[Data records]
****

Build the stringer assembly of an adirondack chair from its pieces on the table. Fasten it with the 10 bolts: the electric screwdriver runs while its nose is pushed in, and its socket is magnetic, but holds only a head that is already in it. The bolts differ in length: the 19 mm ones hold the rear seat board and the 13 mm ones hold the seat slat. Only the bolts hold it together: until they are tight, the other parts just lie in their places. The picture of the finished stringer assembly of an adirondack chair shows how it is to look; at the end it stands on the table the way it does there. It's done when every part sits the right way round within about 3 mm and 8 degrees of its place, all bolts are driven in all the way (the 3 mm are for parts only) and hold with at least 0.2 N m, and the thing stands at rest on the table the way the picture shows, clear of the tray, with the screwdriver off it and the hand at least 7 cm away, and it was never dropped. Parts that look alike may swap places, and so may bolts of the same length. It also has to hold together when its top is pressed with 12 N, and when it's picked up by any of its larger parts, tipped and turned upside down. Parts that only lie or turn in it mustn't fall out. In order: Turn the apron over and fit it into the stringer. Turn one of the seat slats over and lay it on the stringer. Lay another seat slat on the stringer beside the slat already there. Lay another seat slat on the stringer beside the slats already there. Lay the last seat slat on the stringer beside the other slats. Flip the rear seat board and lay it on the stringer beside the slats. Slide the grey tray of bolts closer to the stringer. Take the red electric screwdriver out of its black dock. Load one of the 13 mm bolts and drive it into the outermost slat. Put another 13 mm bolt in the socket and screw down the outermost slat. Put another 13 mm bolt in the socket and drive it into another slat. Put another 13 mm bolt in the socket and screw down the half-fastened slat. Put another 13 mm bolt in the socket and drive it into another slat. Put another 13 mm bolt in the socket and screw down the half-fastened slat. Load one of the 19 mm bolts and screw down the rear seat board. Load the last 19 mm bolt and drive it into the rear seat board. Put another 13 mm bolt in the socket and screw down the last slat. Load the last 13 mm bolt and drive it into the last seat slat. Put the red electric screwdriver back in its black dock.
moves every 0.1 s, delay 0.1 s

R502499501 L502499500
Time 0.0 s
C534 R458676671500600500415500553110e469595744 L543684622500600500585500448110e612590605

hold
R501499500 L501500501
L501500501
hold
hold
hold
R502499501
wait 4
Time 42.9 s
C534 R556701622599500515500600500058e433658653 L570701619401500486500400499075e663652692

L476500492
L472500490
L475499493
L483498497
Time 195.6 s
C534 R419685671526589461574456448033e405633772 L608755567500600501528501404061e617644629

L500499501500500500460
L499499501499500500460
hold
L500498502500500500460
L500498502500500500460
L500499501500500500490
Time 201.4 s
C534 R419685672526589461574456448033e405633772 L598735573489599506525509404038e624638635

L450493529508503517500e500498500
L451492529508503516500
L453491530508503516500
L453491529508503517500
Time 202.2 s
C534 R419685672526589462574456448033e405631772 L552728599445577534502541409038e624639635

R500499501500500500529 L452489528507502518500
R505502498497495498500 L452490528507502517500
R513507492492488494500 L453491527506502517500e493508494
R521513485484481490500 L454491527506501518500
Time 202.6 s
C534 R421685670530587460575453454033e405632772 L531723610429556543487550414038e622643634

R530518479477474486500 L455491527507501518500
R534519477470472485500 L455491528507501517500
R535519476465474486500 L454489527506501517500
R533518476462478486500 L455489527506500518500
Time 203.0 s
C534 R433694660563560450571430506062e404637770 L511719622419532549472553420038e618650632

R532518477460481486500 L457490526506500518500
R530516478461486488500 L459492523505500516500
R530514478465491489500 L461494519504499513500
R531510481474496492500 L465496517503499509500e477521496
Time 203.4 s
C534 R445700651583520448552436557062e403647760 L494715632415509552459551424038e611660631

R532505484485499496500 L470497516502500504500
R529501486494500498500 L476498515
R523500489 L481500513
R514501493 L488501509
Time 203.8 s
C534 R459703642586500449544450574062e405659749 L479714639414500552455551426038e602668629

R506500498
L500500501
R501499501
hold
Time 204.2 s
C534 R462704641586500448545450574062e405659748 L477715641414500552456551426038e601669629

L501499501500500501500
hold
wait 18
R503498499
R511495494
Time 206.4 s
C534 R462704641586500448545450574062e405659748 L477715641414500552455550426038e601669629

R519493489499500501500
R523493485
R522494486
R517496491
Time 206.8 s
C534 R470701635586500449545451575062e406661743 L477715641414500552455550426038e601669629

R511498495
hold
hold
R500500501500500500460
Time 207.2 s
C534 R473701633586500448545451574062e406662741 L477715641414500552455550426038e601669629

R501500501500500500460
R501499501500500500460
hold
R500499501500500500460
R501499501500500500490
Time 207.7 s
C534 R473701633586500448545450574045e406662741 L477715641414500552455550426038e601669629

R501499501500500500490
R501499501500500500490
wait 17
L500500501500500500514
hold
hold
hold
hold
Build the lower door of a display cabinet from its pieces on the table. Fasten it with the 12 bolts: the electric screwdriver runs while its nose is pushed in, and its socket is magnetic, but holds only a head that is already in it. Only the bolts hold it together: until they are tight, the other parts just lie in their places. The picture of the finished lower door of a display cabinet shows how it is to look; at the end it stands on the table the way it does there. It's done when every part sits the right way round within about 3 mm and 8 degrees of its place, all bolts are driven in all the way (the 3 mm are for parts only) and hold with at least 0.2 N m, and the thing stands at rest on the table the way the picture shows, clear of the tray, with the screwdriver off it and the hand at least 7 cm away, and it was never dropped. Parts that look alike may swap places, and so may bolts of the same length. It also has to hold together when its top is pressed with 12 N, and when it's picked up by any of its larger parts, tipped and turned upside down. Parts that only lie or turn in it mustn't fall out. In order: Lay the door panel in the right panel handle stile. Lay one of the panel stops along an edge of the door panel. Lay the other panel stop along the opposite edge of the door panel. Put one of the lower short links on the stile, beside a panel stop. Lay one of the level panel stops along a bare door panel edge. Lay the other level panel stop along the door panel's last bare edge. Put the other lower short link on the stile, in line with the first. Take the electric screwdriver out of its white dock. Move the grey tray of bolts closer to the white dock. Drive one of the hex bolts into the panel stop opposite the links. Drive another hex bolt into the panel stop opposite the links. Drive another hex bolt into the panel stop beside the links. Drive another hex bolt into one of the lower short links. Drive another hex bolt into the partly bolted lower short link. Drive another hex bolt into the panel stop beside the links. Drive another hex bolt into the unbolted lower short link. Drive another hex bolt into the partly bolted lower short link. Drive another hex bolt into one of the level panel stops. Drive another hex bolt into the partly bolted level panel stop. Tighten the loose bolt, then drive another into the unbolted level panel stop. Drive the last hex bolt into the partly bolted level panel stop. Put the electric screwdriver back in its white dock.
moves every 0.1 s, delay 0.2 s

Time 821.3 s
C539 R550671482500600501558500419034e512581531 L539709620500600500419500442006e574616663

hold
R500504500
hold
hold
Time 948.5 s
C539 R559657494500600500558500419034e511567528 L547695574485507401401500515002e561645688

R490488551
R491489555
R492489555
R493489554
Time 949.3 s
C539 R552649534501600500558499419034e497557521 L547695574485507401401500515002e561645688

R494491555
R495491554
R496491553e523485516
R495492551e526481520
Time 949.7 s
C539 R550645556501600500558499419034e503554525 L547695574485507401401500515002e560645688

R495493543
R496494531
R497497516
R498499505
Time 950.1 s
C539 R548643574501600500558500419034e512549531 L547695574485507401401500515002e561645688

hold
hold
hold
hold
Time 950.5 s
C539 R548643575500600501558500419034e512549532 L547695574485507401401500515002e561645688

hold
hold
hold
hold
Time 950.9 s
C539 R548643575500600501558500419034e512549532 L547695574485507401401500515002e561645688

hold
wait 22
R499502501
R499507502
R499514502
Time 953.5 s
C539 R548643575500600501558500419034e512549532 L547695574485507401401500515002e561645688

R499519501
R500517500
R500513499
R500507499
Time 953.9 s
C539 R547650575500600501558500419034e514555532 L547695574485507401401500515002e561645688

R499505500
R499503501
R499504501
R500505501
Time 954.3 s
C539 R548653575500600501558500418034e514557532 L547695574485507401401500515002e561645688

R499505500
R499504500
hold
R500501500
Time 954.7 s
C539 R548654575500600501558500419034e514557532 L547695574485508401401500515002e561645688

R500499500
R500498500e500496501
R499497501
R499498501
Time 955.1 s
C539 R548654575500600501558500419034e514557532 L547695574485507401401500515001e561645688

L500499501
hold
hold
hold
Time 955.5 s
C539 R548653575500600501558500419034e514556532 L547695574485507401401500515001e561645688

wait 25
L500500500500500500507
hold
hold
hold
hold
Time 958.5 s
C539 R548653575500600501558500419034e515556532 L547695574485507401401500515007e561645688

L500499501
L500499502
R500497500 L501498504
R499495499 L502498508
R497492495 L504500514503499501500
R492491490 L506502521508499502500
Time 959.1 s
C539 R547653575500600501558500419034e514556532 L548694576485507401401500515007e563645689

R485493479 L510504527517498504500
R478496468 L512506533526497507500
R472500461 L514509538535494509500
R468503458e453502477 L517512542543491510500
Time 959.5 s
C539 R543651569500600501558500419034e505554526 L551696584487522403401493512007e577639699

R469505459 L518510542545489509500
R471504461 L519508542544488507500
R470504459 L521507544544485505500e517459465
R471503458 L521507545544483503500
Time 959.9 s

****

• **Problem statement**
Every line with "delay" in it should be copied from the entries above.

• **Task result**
moves every 0.1 s, delay 0.1 s
moves every 0.1 s, delay 0.2 s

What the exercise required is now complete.